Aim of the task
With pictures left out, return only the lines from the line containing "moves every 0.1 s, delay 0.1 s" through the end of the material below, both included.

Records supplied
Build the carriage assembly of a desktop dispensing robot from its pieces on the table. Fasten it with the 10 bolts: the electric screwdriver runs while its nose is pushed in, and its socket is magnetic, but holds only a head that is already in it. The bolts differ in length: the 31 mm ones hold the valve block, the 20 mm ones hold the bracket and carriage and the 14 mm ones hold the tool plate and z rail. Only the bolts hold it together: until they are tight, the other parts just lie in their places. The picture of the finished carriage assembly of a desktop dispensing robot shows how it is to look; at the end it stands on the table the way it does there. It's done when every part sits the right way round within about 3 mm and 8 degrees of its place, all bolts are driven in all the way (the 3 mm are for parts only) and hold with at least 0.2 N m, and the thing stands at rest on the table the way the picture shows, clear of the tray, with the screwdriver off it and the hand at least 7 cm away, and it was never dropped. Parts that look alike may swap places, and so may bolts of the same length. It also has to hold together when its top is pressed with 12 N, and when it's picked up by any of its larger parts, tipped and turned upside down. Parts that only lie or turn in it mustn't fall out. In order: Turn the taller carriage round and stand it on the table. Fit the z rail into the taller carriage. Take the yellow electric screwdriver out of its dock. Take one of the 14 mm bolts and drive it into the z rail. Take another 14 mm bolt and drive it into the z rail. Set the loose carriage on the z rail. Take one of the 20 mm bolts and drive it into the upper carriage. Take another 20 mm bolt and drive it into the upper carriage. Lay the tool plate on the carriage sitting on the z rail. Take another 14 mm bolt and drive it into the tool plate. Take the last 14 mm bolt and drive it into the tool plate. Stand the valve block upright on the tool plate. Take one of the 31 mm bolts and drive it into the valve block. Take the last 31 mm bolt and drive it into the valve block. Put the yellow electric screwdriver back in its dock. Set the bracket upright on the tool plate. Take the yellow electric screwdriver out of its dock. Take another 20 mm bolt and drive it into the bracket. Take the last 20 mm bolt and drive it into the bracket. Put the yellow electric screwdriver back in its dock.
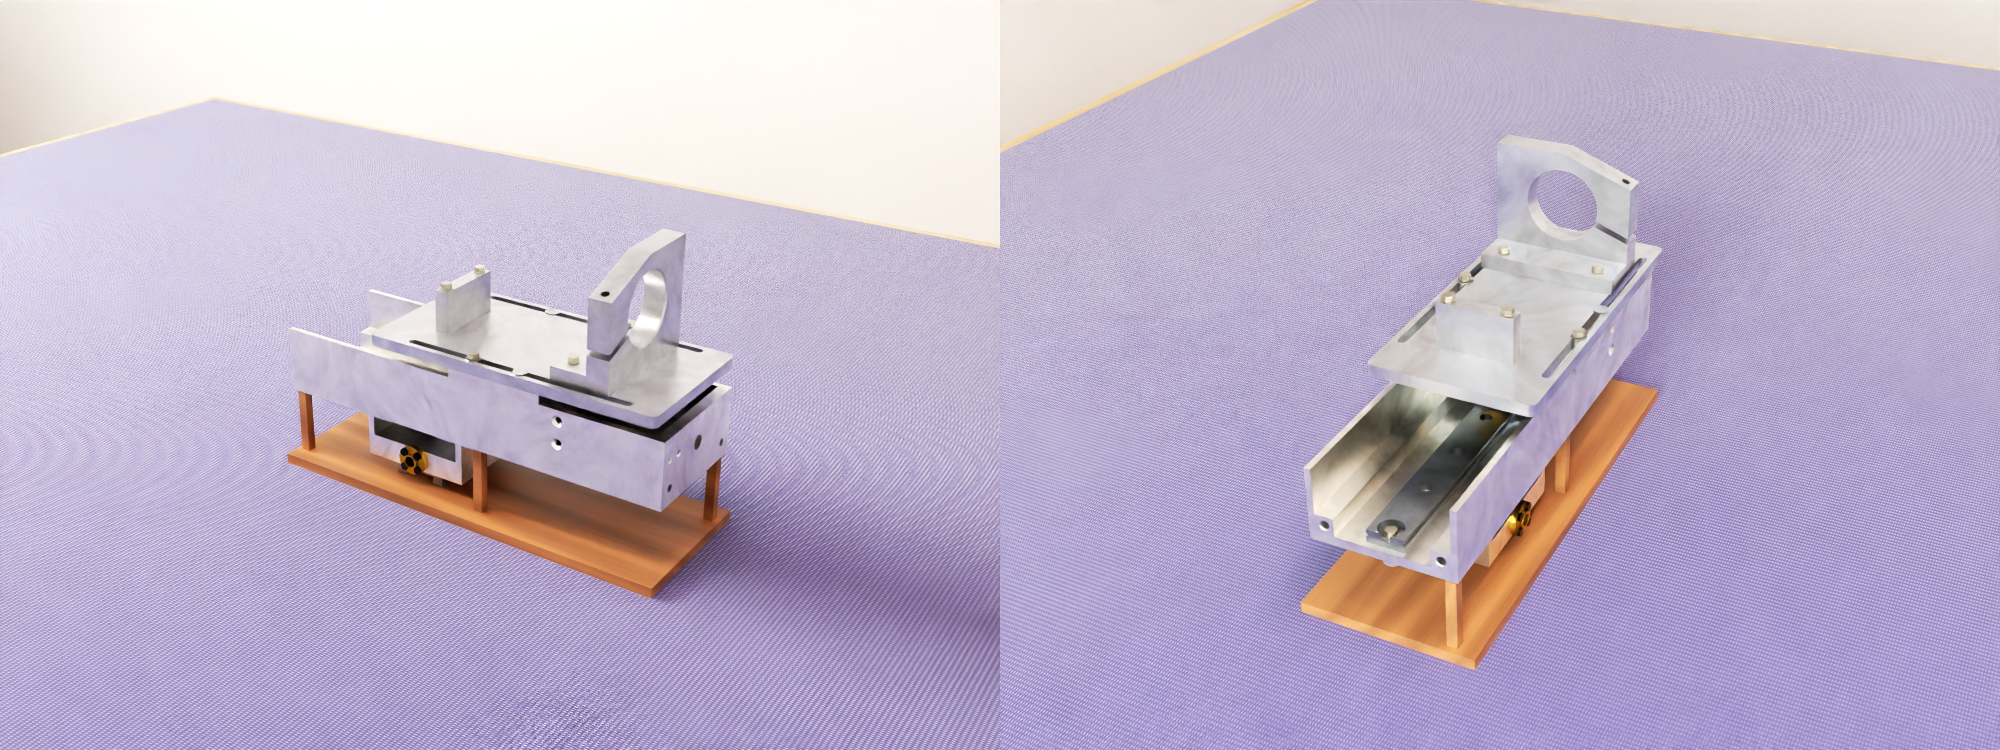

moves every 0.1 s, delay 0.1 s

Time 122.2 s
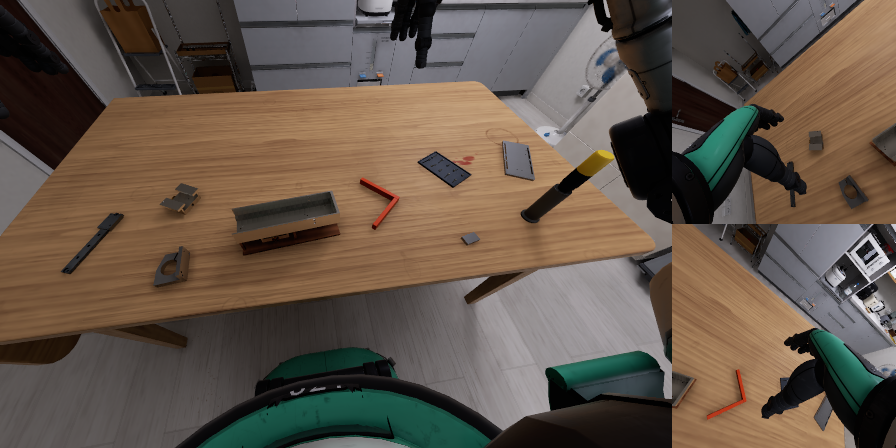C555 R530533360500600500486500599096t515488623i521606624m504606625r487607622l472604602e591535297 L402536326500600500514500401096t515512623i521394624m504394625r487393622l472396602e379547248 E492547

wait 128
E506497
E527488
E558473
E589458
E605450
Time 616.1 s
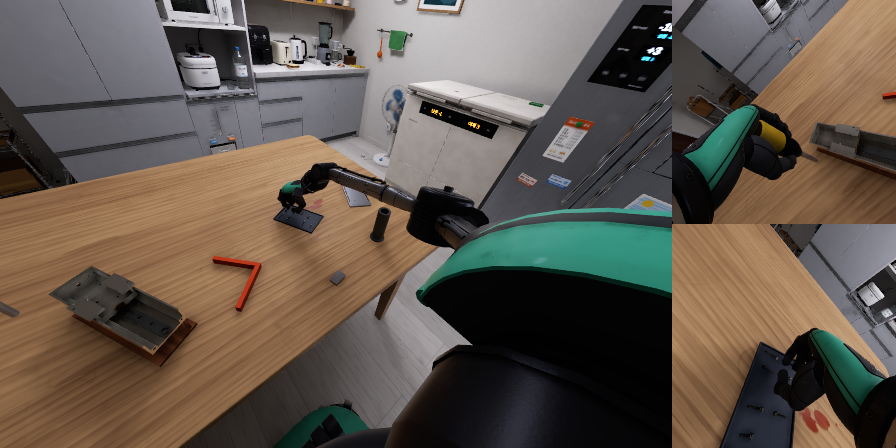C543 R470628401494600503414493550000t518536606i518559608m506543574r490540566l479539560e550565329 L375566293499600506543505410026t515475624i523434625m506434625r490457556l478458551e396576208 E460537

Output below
moves every 0.1 s, delay 0.1 s

Time 122.2 s
C555 R530533360500600500486500599096t515488623i521606624m504606625r487607622l472604602e591535297 L402536326500600500514500401096t515512623i521394624m504394625r487393622l472396602e379547248 E492547

wait 128
E506497
E527488
E558473
E589458
E605450
Time 616.1 s
C543 R470628401494600503414493550000t518536606i518559608m506543574r490540566l479539560e550565329 L375566293499600506543505410026t515475624i523434625m506434625r490457556l478458551e396576208 E460537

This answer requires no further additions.